I got it when I was fourteen, maybe fifteen, my memory is shite to say the least. Funny story really.

I was dating a guy, it was about 8 months into our relationship, although admittedly we did take a break at the three month mark. We were having problems, I was obsessed with trying to make him happy but making him happy would make me miserable and then he wouldn't even give me credit and would accuse me of not loving him. It was a vicious circle resulting in my unhappiness, many arguments and eventually self harm.

 We were arguing once again over msn this time, we always spoke with the webcams on. I had candles on to try and calm me. I had a wooden chopstick and was messing about with the wax as I was talking to him. We were arguing about something stupid again and he was convinced I didn't care about him. I got into a bit of a wacky state and set the wooden chopstick on fire and started being completely psycho saying "I'm doing this to prove I care about you!" and I blew out the flame but left it red hot and press it against the back of my hand, bang in the middle. He went silent and I just carried on until I have five red holes in my hand and he was in tears as he thought it was his fault. Sort of was. Maybe it was just my crazy depression, my diary entries are not exactly cheery from that time.

My mum found out about it when we were doing an exercise dvd and she wasn't best pleased but there wasn't much she could do.

Me and that boyfriend broke up about a month later and my hand is merely a cluster of kind of cool looking scars. Don't worry, I'm not crazy depressive anymore.

Tuesday, 26 January 2010

The Real BlogPost

I will admit, the stealing of the quiz was lazy! I just haven't done a quiz in ages so if you don't read it, I really don't care. I'm going to give you a rundown of my life in the form I usually do for my diary entires.

Love
Well boyfriend is once again perfect. He kissed my hair and forehead today. I feel so wonderfully taken care of. He makes my life stress free. When I didn't have my bus pass he just shushed me, took me in his arms and took care of it. - Perfection.
Had a nice dream a couple of nights ago where basically me and boyfriend got married and went on our honeymoon, it was wonderfully exotic and gorgeously luxurious! I was wearing an off the shoulder white dress which was very simplistic but such a figure hugger, my waist was tiny!
It will admit to have a little wandering eye but it's only showing appreciation for the beautiful male form and whatnot, nothing personal with anyone.
The whole 'dick' incident has passed.
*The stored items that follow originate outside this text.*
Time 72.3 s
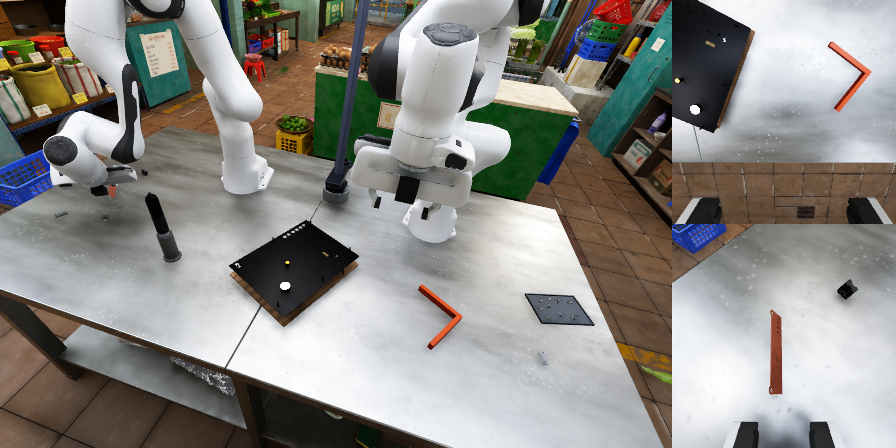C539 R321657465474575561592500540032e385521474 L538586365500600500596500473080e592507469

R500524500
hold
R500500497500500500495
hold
I no longer care if anyone believes me or even knows about it, it's on his shoulders now. I just pray he trips every time he walks by, or at least stumbles. Please God?

Family
Sister is panicking over university interviews, she takes priority in family at this stage, I'm good to take a back seat after my whole "Her relationship is SERIOUS" family crisis thing.
Step-dad-thing N is dieting, he's on the lighetlife so he's living off soups. Bless, he got so excited when he was allowed these bars that I wouldn't even give a dog.
Mum is taking happiness on blaming all her mood swings and odd rambles on being pre-menopausal. Thanks mum, I really needed that.

Health
Keep forgetting to take vitamins, there goes my new years resolution number one. Have finally booked opticians and pill consultation with nurse for Friday. No doubt I will get pre-stressful moment sickness. Fear I may need unnatractive glasses. I cannot pull off 'sexy secutary' look. It comes out as 'Is she Velma from scooby doo?'/

Friends
I recently had a heart to heart with fellow Girl Guide, she told me what she'd been hiding from me (sneaky cow, love her!) and I told her I felt pushed out of the little group and felt it was dejavu of when we last fell out. We had emotional hug and she cooled my neck with her ice hands, see she's even useful. Curltop, can't remember what I called him after he cut his hair, is being mean and my self esteem plummeted momentarily feeling like a short fat blob. Got to love male friendly joking....not.

Self-Esteem
Pretty darn high. Painting my nails and having regular lie-ins are making me happier. Not mention throw off comments like "You have such a nice fashion sense" and "Your hair is always in nice condition" are just wiggling their way into my psyche. Love it!